Fig. 8: Mechanistic experiments.
figure 8

a the calculated key transition states and intermediates for the twofold direct arylation of PPh3 and 2a. b the calculated key transition states and intermediates for the twofold direct arylation of PPh3 and 2j. c DFT-computed free energies for the three competitive C-H metalation pathways in the second-fold direct arylation of PPh3 with 2j. Energies are in kcal mol−1 and bond lengths are in Å.

The use of tBuOLi as the base in the threefold C‒H arylation was studied as well (Fig. 9). The above-used K2CO3 showed lower reactivity than tBuOLi in this transformation. In the onefold arylation process, the ortho-substituents of bromoarene donate electron effect into the vacant d orbital of Rh, which facilitates the dissociation of oxygen connected with Rh and increases the alkalinity of the carbonate, thus making the energy barrier of the CMD process lower to 31.5 kcal mol−1. However, the bromoarene without ortho-substituents are suitable substrates in the threefold arylation process, the carbonate-assisted CMD process via TS4A-1 has an energy barrier of 37.7 kcal mol−1, which is much higher than the corresponding process in onefold C-H arylation (37.7 kcal mol−1 vs 31.5 kcal mol−1). For the LiOtBu used in the experiment, anion-assisted CMD transition state TS4A-2n is calculated to be 36.3 kcal mol−1 in energy relative to INT1A-2n, indicating that the mechanism of alkoxy base assisted CMD process is also difficult. To explore a more plausible reaction mechanism, the C‒H bond oxidative addition with Rh(I) through transition state TS2B-2n was also calculated. This step is more favorable, since the free energy of rate-determining step is 33.9 kcal·mol−1 relative to INT1A-2n, which is 1.5 kcal·mol−1 higher than the overall barrier of 32.4 kcal mol−1 in onefold arylation. This explains well that the threefold arylation is able to proceed well when the reaction temperature was elevated from 130 to 150 °C. The whole energy profiles for the threefold C‒H arylation have been shown in Supporting Information.

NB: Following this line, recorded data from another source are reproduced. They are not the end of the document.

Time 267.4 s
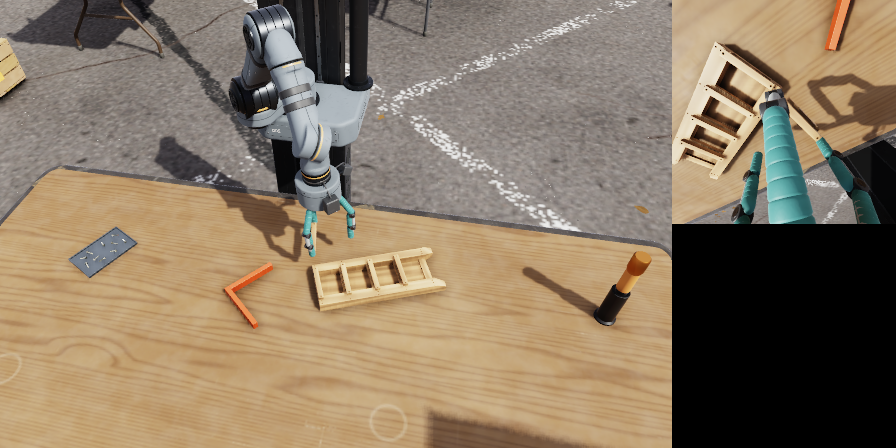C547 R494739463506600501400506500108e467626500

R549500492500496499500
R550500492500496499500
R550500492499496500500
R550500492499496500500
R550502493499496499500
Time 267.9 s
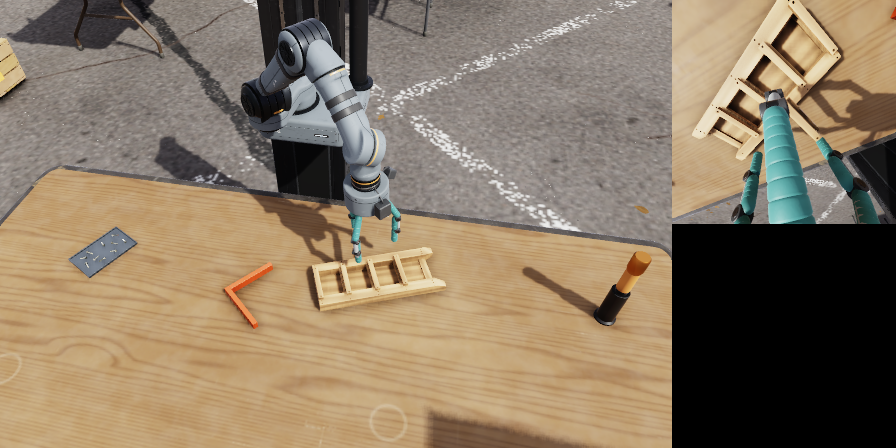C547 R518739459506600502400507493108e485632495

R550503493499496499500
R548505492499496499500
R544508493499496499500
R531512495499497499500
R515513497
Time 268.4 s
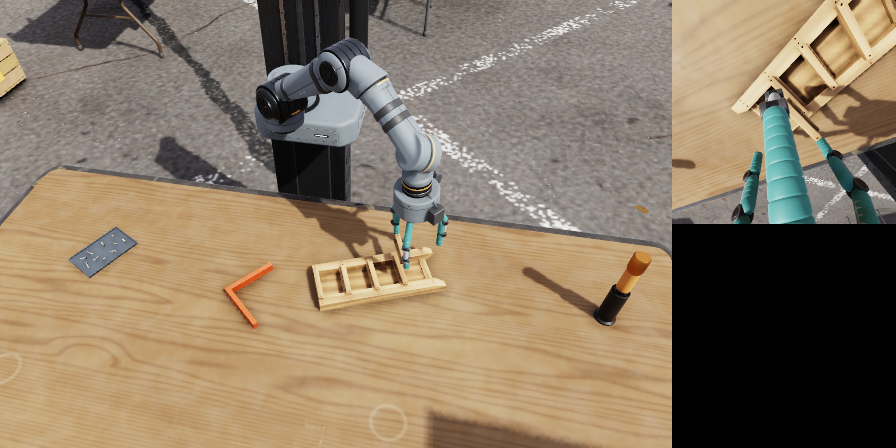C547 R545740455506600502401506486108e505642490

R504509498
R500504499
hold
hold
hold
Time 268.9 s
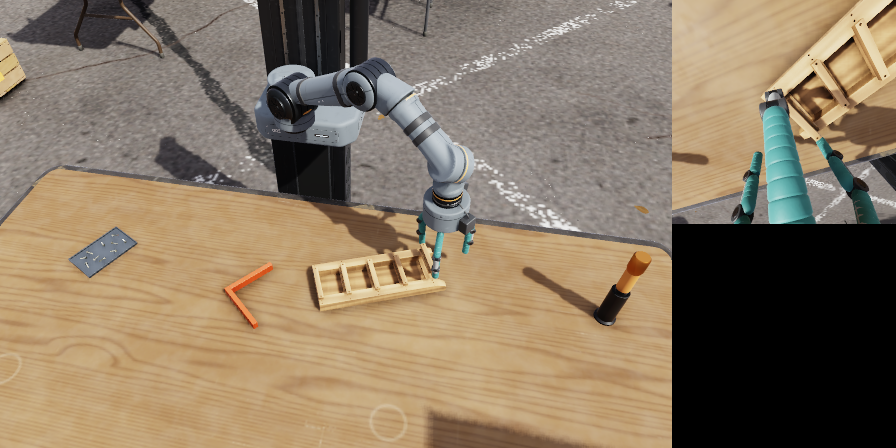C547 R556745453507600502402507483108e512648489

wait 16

Fig. 9: The effect of tBuOLi in the threefold direct arylation.
figure 9

Energies are in kcal mol−1 and bond lengths are in Å.

In summary, we have developed an effective method for the direct arylation of arylphosphines with aryl bromides enabled by rhodium catalysts. The reaction can proceed through onefold, twofold, and threefold C–H activation by steric control of aromatic halides, affording a series of biarylphosphine ligands with architecture and electronically tuned substituents. Mechanistic experiments and density functional theory calculations showed the preferred pathway for this tunable direct arylation process. Further applications of the developed phosphine ligand library, as well as other C–H functionalization of arylphosphines, are underway.

Methods

General procedures for synthesis of 3

To an oven-dried Schlenk tube, arylphosphines 1 (1.0 equiv, 0.20 mmol), arylbromides 2 (3.0 equiv, 0.60 mmol), [Rh(cod)Cl]2 (2.5 mol%, 2.5 mg, 0.005 mmol), K2CO3 (5.0 equiv, 138 mg, 1.0 mmol) were dissolved in 1,4-dioxane (0.3 mL). The mixture was stirred at 130 °C under argon for 24 h. Upon the completion of the reaction, the solvent was removed. The crude mixture was directly subjected to column chromatography on silica gel using petroleum-ether/EtOAc as eluent to give the desired products 3.